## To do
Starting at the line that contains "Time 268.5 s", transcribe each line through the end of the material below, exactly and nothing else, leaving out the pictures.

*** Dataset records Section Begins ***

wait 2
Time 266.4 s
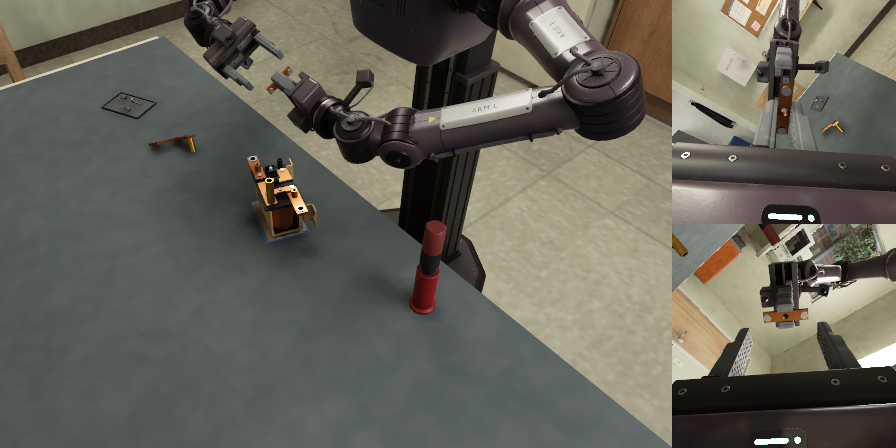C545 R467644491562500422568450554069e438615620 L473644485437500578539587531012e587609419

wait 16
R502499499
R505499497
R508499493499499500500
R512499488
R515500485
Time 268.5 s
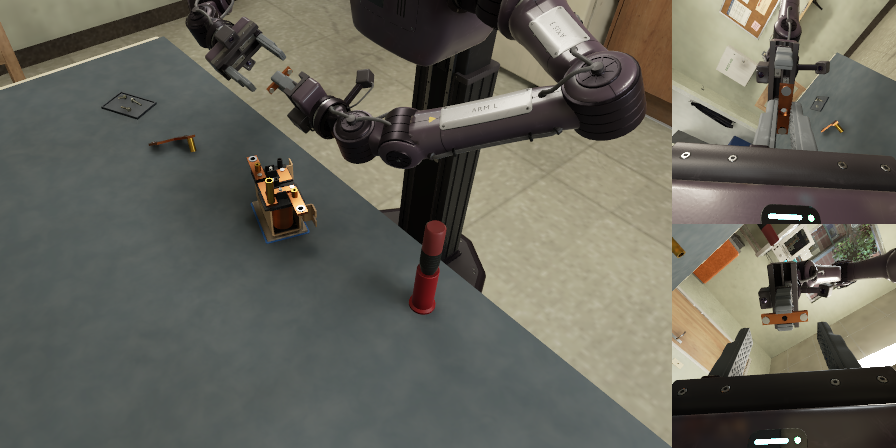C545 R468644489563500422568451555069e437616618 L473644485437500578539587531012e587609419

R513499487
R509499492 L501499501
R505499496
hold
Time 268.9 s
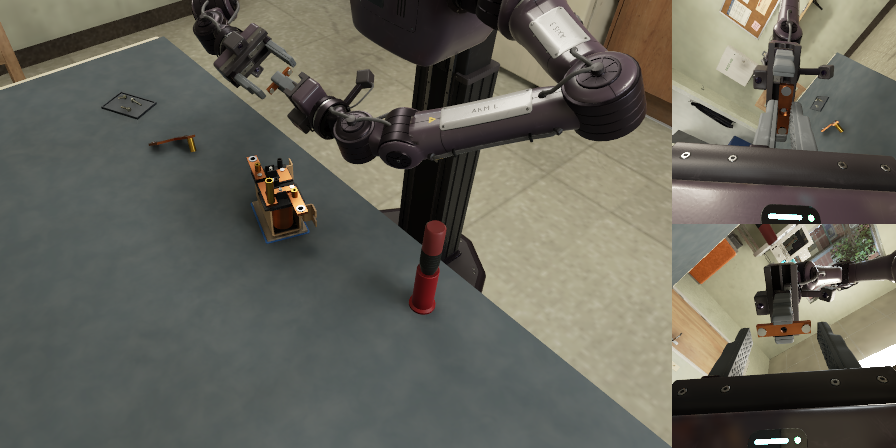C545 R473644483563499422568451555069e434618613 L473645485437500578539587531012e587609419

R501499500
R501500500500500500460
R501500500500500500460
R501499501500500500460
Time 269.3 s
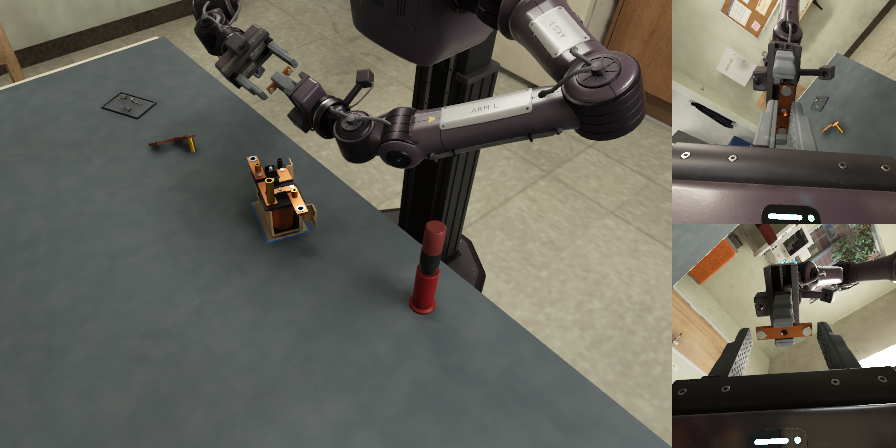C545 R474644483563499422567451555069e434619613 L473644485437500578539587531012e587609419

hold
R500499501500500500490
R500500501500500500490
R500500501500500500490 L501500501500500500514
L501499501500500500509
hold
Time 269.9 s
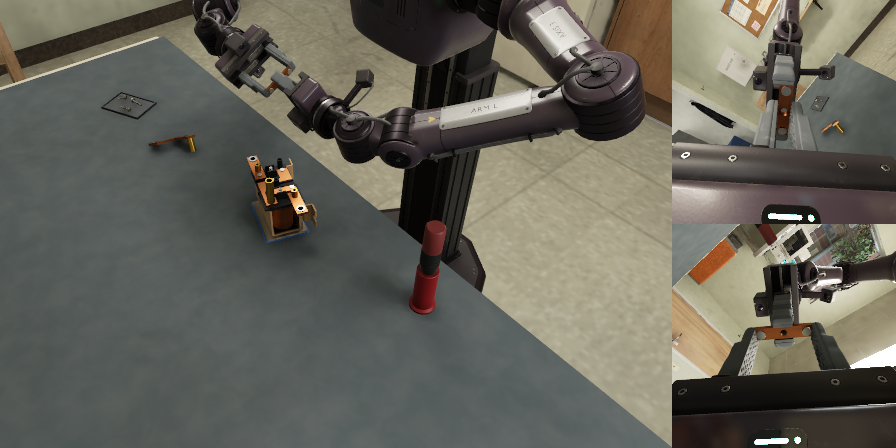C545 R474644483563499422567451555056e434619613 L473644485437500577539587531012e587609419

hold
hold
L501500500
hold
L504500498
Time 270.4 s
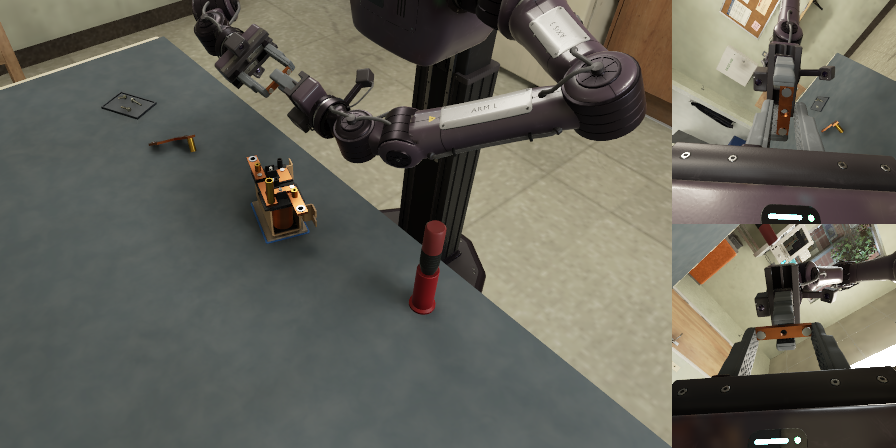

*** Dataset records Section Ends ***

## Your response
Time 268.5 s
C545 R468644489563500422568451555069e437616618 L473644485437500578539587531012e587609419

R513499487
R509499492 L501499501
R505499496
hold
Time 268.9 s
C545 R473644483563499422568451555069e434618613 L473645485437500578539587531012e587609419

R501499500
R501500500500500500460
R501500500500500500460
R501499501500500500460
Time 269.3 s
C545 R474644483563499422567451555069e434619613 L473644485437500578539587531012e587609419

hold
R500499501500500500490
R500500501500500500490
R500500501500500500490 L501500501500500500514
L501499501500500500509
hold
Time 269.9 s
C545 R474644483563499422567451555056e434619613 L473644485437500577539587531012e587609419

hold
hold
L501500500
hold
L504500498
Time 270.4 s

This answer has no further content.